Я долил до краев, и мы выпили за культуру, глухо ударив чашки друг о друга. Эдвард осушил свою и крякнул.

— Как же размываем? — удивилась Галина. — Наоборот, обогащаем! Разве опыт, который мы здесь приобретаем, не делает нас глубже? Мы видим отсюда больше и о себе, и о стране.

— Да ничего мы не обогащаемся, — ответила Ольга за Эдварда, — чем тут обогащаться? Здешняя культура и образ мыслей людей от наших не отличается.

Ольга сказала это все совершенно безразлично. Она любила провокационные заявления. Спор для нее был скорее веселым времяпрепровождением, чем поиском истины.

— И тем не менее, — упрямо стояла на своем Галина, — они здесь другие.

— А в чем они другие? Места в общественном транспорте не уступают женщинам, или в чем? Другие! — издевательски повторила Ольга. — Вот встречает наш человек какого-нибудь иностранца, и они не совпадают характерами. И сразу же наш человек начинает быть настороженным: «А почему мы не совпадаем характерами? Да еще иностранец не на моем языке говорит, явно что-то совсем не то!» И уж конечно, самый удобный ответ — вот он, на подносе уже принесен и давно нас ждет-дожидается: потому что мы «другие». Самая популярная фраза, которую я слышу от русских за границей: «Не нравятся мне эти иностранцы, не знаю чем, но они отличаются от нас, мы совсем другие». Да чем же мы другие, господь с вами?

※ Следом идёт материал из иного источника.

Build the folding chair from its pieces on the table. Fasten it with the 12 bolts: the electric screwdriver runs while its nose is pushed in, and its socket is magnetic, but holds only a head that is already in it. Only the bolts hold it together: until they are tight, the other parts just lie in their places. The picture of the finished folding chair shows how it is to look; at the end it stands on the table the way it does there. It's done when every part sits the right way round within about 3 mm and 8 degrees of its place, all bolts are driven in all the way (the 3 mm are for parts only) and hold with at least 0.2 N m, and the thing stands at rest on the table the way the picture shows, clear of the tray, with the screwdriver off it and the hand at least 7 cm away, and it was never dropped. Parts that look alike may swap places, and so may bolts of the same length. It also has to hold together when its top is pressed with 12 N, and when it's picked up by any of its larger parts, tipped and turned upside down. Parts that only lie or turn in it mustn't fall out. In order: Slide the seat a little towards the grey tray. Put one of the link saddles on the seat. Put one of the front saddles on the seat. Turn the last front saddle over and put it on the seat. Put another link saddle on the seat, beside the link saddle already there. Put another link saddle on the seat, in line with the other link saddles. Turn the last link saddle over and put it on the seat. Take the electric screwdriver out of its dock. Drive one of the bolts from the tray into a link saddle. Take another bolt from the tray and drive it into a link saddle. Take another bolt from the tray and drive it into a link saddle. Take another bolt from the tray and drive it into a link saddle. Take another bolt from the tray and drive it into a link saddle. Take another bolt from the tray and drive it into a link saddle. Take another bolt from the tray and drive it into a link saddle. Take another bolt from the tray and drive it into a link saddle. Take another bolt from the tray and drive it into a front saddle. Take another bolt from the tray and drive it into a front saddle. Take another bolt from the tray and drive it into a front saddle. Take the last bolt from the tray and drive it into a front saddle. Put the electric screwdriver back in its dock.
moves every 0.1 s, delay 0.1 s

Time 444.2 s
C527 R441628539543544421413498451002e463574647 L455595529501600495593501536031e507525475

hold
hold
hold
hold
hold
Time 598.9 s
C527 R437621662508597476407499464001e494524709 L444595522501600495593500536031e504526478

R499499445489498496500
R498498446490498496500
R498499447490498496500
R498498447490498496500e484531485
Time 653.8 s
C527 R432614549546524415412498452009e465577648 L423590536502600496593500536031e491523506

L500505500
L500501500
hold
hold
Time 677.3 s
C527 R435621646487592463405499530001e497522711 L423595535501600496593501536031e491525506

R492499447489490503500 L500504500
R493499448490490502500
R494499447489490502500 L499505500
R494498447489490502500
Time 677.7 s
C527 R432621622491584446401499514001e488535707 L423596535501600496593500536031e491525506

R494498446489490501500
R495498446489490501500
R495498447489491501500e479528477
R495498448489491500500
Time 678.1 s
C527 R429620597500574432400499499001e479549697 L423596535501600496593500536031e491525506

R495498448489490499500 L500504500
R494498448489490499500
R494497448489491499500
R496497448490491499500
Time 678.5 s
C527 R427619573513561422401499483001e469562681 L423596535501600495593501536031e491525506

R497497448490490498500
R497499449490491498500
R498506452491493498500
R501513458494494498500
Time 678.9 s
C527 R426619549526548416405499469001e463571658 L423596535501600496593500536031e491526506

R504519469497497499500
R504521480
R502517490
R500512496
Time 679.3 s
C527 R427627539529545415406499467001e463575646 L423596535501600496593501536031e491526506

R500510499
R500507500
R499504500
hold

— Ну а что же ты-то с русским живешь? — Галина была непреклонна.

— Это совсем другое дело! — безапелляционно заявила Ольга.

— Ну как же, — я постарался изобразить на лице полуулыбку, — все мы четверо выбрали себе близких нам по менталитету людей. А близки мы в силу нашего языка. Но мне кажется, что банально новые знакомства с людьми других культур, международная карьера, все это обогащает. Несправедливо говорить, что все одно и то же.

— Ах, да разве не все равно? — нетерпеливо спросила Галина. — Мы уже приехали, уже получаем какой-то опыт. Не бессмысленно ли говорить, хорош он или плох, обогащает или нет? Только воздух сотрясаем. Ну разве что-то изменится?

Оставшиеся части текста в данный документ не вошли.